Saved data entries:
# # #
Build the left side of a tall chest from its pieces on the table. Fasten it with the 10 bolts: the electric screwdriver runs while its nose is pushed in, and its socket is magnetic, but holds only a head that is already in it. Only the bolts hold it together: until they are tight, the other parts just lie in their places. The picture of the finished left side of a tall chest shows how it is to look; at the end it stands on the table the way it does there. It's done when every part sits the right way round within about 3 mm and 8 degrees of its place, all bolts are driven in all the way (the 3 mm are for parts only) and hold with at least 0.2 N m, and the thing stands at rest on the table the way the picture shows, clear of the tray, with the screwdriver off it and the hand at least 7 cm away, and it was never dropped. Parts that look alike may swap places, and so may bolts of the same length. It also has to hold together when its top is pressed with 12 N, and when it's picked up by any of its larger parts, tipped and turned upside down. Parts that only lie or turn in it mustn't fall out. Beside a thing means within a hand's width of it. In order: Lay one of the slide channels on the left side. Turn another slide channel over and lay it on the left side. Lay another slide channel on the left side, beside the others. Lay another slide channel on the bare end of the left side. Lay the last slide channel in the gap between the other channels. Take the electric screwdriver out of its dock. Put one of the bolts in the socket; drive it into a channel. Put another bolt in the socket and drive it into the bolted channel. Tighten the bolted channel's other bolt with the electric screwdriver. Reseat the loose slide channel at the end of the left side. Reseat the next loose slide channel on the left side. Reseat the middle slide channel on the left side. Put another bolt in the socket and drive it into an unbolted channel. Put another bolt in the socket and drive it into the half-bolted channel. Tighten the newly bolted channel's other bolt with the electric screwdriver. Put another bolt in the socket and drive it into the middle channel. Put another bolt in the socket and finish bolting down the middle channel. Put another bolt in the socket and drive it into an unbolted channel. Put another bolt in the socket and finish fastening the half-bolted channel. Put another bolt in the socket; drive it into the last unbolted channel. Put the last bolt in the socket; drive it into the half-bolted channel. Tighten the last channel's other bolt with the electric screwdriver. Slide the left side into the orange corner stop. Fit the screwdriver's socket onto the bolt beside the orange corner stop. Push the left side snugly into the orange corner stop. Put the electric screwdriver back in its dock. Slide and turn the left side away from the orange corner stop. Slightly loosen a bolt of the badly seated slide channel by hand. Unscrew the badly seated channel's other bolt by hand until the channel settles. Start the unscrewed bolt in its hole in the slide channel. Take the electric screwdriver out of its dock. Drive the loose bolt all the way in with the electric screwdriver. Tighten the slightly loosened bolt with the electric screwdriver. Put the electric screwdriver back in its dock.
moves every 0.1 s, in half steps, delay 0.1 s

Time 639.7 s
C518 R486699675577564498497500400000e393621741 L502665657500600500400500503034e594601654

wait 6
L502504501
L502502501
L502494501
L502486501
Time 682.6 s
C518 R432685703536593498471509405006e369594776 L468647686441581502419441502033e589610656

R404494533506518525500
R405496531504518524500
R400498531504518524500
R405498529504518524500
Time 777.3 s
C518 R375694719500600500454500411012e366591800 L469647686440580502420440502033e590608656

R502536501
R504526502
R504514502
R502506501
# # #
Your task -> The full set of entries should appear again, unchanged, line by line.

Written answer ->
Build the left side of a tall chest from its pieces on the table. Fasten it with the 10 bolts: the electric screwdriver runs while its nose is pushed in, and its socket is magnetic, but holds only a head that is already in it. Only the bolts hold it together: until they are tight, the other parts just lie in their places. The picture of the finished left side of a tall chest shows how it is to look; at the end it stands on the table the way it does there. It's done when every part sits the right way round within about 3 mm and 8 degrees of its place, all bolts are driven in all the way (the 3 mm are for parts only) and hold with at least 0.2 N m, and the thing stands at rest on the table the way the picture shows, clear of the tray, with the screwdriver off it and the hand at least 7 cm away, and it was never dropped. Parts that look alike may swap places, and so may bolts of the same length. It also has to hold together when its top is pressed with 12 N, and when it's picked up by any of its larger parts, tipped and turned upside down. Parts that only lie or turn in it mustn't fall out. Beside a thing means within a hand's width of it. In order: Lay one of the slide channels on the left side. Turn another slide channel over and lay it on the left side. Lay another slide channel on the left side, beside the others. Lay another slide channel on the bare end of the left side. Lay the last slide channel in the gap between the other channels. Take the electric screwdriver out of its dock. Put one of the bolts in the socket; drive it into a channel. Put another bolt in the socket and drive it into the bolted channel. Tighten the bolted channel's other bolt with the electric screwdriver. Reseat the loose slide channel at the end of the left side. Reseat the next loose slide channel on the left side. Reseat the middle slide channel on the left side. Put another bolt in the socket and drive it into an unbolted channel. Put another bolt in the socket and drive it into the half-bolted channel. Tighten the newly bolted channel's other bolt with the electric screwdriver. Put another bolt in the socket and drive it into the middle channel. Put another bolt in the socket and finish bolting down the middle channel. Put another bolt in the socket and drive it into an unbolted channel. Put another bolt in the socket and finish fastening the half-bolted channel. Put another bolt in the socket; drive it into the last unbolted channel. Put the last bolt in the socket; drive it into the half-bolted channel. Tighten the last channel's other bolt with the electric screwdriver. Slide the left side into the orange corner stop. Fit the screwdriver's socket onto the bolt beside the orange corner stop. Push the left side snugly into the orange corner stop. Put the electric screwdriver back in its dock. Slide and turn the left side away from the orange corner stop. Slightly loosen a bolt of the badly seated slide channel by hand. Unscrew the badly seated channel's other bolt by hand until the channel settles. Start the unscrewed bolt in its hole in the slide channel. Take the electric screwdriver out of its dock. Drive the loose bolt all the way in with the electric screwdriver. Tighten the slightly loosened bolt with the electric screwdriver. Put the electric screwdriver back in its dock.
moves every 0.1 s, in half steps, delay 0.1 s

Time 639.7 s
C518 R486699675577564498497500400000e393621741 L502665657500600500400500503034e594601654

wait 6
L502504501
L502502501
L502494501
L502486501
Time 682.6 s
C518 R432685703536593498471509405006e369594776 L468647686441581502419441502033e589610656

R404494533506518525500
R405496531504518524500
R400498531504518524500
R405498529504518524500
Time 777.3 s
C518 R375694719500600500454500411012e366591800 L469647686440580502420440502033e590608656

R502536501
R504526502
R504514502
R502506501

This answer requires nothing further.